Vrijdag 13 mei 2011

Ook in het Emma Kinderziekenhuis AMC bestaat vrijdag de dertiende. Ik word om 4 uur ’s nachts gewekt door een verpleegkundige. Ze deelt mee dat Guusje al een tijdje wakker is. Onze dochter heeft heel veel pijn. Ze zit in de verpleegsterskamer film te kijken. Haar handje trilt. Het verplegend personeel kan het niet aanzien. Ik ook niet.

Er is contact geweest met het Pijnteam. We moeten met Guusje in bed naar beneden. Even later arriveren we op de verkoever. Dit is de ruimte waar mensen uitslapen na narcose. Er lopen vier mensen in blauwe outfit rond en er liggen enkele patiƫnten in bedden. Het AMC slaapt nooit.
Hier zit ik dan om half 5 in de ochtend naast Guusje’s bed. Nauwelijks geslapen. Ik krijg koffie. De medicatie wordt aangepast. Guusje wordt rustig. Pas om 7 uur keren we terug op de afdeling Grote Kinderen. Veel drukte op de gang. De dag is nu echt begonnen.

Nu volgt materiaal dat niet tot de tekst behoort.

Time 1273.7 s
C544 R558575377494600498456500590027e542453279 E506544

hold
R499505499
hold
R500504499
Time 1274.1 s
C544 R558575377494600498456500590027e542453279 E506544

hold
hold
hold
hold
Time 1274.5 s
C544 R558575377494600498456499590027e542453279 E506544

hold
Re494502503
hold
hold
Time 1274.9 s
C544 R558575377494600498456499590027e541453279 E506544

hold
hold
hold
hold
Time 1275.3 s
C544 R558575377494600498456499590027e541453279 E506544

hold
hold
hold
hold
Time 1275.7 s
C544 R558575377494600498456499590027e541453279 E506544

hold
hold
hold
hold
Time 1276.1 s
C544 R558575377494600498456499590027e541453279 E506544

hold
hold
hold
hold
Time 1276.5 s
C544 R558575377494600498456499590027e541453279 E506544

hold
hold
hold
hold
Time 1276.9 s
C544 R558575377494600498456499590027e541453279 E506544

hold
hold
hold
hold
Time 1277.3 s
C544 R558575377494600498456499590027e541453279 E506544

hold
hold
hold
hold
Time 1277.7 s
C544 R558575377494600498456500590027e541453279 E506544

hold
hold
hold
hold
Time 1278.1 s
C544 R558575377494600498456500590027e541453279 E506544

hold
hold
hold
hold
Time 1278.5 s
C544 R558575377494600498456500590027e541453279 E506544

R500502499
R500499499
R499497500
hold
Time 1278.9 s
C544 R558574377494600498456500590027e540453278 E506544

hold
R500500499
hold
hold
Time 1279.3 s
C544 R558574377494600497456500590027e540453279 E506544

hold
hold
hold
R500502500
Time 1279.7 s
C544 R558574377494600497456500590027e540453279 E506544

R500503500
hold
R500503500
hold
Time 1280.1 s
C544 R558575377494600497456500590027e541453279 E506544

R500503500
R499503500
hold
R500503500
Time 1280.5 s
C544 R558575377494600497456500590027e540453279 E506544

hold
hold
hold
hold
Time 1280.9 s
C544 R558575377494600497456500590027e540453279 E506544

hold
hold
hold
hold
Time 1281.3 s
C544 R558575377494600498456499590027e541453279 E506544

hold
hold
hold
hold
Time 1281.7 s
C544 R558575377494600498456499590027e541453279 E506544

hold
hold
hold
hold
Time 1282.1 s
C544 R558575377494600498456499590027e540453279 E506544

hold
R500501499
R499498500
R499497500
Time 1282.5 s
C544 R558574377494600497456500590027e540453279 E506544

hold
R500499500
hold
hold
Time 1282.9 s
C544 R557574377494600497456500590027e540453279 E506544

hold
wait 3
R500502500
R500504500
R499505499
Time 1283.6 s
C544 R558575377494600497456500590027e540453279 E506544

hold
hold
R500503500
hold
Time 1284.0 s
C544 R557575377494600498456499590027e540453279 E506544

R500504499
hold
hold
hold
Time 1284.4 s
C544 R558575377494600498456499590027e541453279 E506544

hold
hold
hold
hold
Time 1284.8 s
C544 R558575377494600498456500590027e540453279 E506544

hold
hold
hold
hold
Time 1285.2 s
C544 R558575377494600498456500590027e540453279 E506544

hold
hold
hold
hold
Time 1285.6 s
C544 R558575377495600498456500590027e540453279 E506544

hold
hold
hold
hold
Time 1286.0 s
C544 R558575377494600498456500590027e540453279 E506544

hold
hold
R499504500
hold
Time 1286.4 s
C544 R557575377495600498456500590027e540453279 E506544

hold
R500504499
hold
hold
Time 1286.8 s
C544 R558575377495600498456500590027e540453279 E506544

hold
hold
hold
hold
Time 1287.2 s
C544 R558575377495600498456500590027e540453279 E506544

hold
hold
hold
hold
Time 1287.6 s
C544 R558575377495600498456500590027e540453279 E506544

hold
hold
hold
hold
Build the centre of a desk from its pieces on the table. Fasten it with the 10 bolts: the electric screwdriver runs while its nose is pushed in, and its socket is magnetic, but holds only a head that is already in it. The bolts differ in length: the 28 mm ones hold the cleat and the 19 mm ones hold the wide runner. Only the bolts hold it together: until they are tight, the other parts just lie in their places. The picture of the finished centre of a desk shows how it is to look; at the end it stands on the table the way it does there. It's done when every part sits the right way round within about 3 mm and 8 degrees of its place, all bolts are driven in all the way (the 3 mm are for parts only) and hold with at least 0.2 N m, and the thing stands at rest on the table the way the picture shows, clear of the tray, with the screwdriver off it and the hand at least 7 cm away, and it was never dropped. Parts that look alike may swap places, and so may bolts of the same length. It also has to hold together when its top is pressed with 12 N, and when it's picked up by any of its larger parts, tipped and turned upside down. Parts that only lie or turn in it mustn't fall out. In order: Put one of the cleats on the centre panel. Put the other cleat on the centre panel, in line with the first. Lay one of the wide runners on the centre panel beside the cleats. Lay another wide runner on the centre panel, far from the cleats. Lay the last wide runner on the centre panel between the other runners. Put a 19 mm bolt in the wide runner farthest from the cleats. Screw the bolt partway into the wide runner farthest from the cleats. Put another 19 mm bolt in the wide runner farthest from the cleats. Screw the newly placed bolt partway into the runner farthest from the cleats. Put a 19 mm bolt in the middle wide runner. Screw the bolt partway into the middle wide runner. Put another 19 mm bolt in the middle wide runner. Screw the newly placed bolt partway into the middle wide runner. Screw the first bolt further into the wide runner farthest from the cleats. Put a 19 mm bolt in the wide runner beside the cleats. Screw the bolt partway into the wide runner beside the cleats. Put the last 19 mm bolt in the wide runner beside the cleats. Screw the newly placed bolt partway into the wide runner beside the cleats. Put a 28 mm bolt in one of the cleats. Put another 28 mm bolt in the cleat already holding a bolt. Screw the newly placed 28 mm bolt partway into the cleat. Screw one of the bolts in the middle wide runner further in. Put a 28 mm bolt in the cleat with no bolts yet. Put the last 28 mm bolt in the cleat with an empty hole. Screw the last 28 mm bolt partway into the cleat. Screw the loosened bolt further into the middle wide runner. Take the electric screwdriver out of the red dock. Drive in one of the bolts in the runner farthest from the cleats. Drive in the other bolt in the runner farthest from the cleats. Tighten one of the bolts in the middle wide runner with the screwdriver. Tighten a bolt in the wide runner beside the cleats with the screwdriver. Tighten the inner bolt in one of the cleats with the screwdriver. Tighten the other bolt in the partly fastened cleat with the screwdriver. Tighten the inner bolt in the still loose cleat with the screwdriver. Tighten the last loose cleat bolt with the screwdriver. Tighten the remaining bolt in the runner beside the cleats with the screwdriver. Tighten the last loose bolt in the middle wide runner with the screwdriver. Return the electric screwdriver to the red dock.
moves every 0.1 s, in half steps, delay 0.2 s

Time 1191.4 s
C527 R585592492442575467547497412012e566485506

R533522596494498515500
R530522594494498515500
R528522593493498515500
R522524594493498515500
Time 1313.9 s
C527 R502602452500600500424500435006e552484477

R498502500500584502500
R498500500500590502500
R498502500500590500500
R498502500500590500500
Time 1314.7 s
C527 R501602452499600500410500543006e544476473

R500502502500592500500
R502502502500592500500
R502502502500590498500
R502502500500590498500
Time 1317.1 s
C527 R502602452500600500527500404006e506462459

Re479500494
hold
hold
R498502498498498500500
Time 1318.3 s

Het begrip tijd heeft voor mij de afgelopen weken een andere invulling gekregen. Een exact tijdstip afspreken. Snel iets doen. Het gebeurt hier nooit.

Ik wil nu echt een dagje rust voor ons kleine blonde meisje. Ik hang een plaat op de deur: niet storen. Ik bel Yvonne. Zij is in het Ronald Mc Donald Huis. Ze wil meteen naar het ziekenhuis komen. Ik verzoek haar om daar te blijven en uit te slapen. Guusje is toe aan slaap. Heel veel slaap.

Yvonne arriveert om 9 uur. Vandaag proberen we zoveel mogelijk mensen buiten Guusje’s kamer te houden. Het valt niet mee, maar het lukt wel. Zeker dankzij het ‘niet storen’ op de deur. In de ochtend heeft Guusje veel pijn. In de middag gaat het beter.

Het wordt een heel spannend avontuur om Guusje voor haar verjaardag thuis te krijgen. Artsen en verpleegkundigen doen ontzettend hard hun best.